Frente al peso de las importaciones, la producción nacional continúa siendo muy limitada. El estudio cifra la superficie de olivar en más de 800 hectáreas, concentradas en el estado de Rajasthan, donde se cultivan siete variedades distintas. La producción no supera las 150 toneladas, lo que convierte a India en un mercado claramente dependiente del suministro exterior. Además de Rajasthan, la Misión Nacional sobre Aceites Comestibles identifica a Cachemira, Gujarat, Himachal Pradesh y Punjab como zonas con potencial para el desarrollo del cultivo. 

En 2025, las ventas minoristas de aceite de oliva alcanzaron los 170 millones de euros, lo que representa un crecimiento del 13,4% en valor respecto al año anterior. Se espera que para 2030 esta cifra supere los 220 millones, lo que representará un crecimiento en el valor superior a la media del mercado (3,4%), marcado por el efecto de premiumización del producto.

5 oportunidades para el aceite de oliva 

El estudio de ICEX concluye que India ofrece un amplio recorrido para el crecimiento del aceite de oliva, apoyado en una combinación de factores económicos, demográficos y comerciales que pueden reforzar la posición de España como principal proveedor del país. 

Entre las oportunidades, el informe destaca las siguientes:

Acuerdo de Libre Comercio entre la Unión Europea e India, actualmente en negociación, cuya entrada en vigor supondría una reducción de los aranceles aplicados al aceite de oliva y transformaría la competitividad del producto español frente a otros aceites vegetales y a los suministradores de terceros países. 

Auge del quick-commerce, una nueva vía de acceso al consumidor indio.
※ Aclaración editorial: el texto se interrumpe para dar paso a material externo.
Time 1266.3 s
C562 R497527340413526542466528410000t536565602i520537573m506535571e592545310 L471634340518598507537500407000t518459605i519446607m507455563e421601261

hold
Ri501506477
Este canal de venta rápida representa una barrera de entrada más baja para las marcas españolas, permitiéndoles ganar visibilidad y llegar a un público urbano cada vez más acostumbrado a realizar compras inmediatas a través de plataformas digitales. 

Posicionamiento del aceite de oliva virgen extra como un alimento saludable y de calidad. Frente al creciente desarrollo de los aceites funcionales o blended, el virgen extra mantiene una imagen asociada a la dieta saludable y a la prevención de enfermedades, un atributo que el estudio considera diferencial para impulsar su consumo. 
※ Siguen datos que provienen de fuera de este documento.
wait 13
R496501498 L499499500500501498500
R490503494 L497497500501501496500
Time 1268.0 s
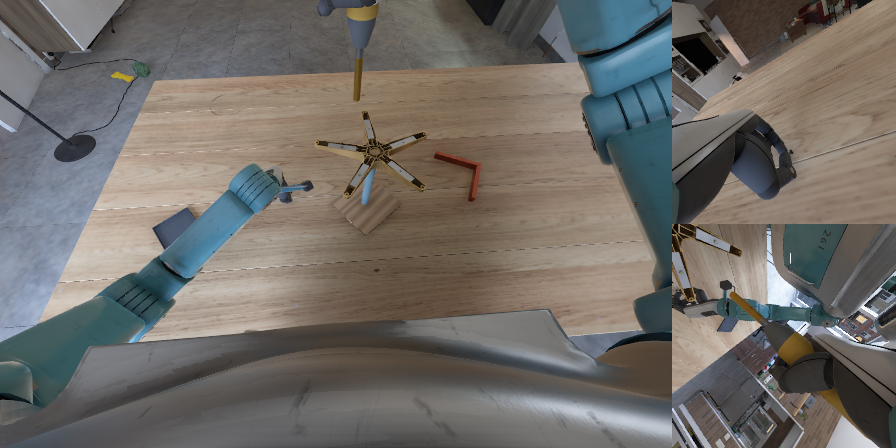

Crecimiento de la clase media urbana, que constituye la principal base de consumidores potenciales, refuerza además las expectativas de expansión del mercado. El aumento del poder adquisitivo y la incorporación de hábitos alimentarios más saludables favorecen la introducción de productos de mayor valor añadido como el aceite de oliva. 
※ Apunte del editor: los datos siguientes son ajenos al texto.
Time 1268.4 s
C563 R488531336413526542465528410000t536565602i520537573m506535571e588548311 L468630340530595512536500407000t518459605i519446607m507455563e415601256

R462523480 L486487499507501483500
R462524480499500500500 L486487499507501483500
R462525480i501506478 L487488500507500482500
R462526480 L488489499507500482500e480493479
Incremento de las prescripciones médicas que recomiendan el consumo de aceite de oliva para la prevención y el tratamiento de enfermedades cardiovasculares. Según recoge ICEX, esta mayor concienciación sobre los beneficios para la salud está contribuyendo a consolidar el aceite de oliva como un producto cada vez más reconocido entre los consumidores indios, abriendo nuevas oportunidades para las empresas exportadoras españolas.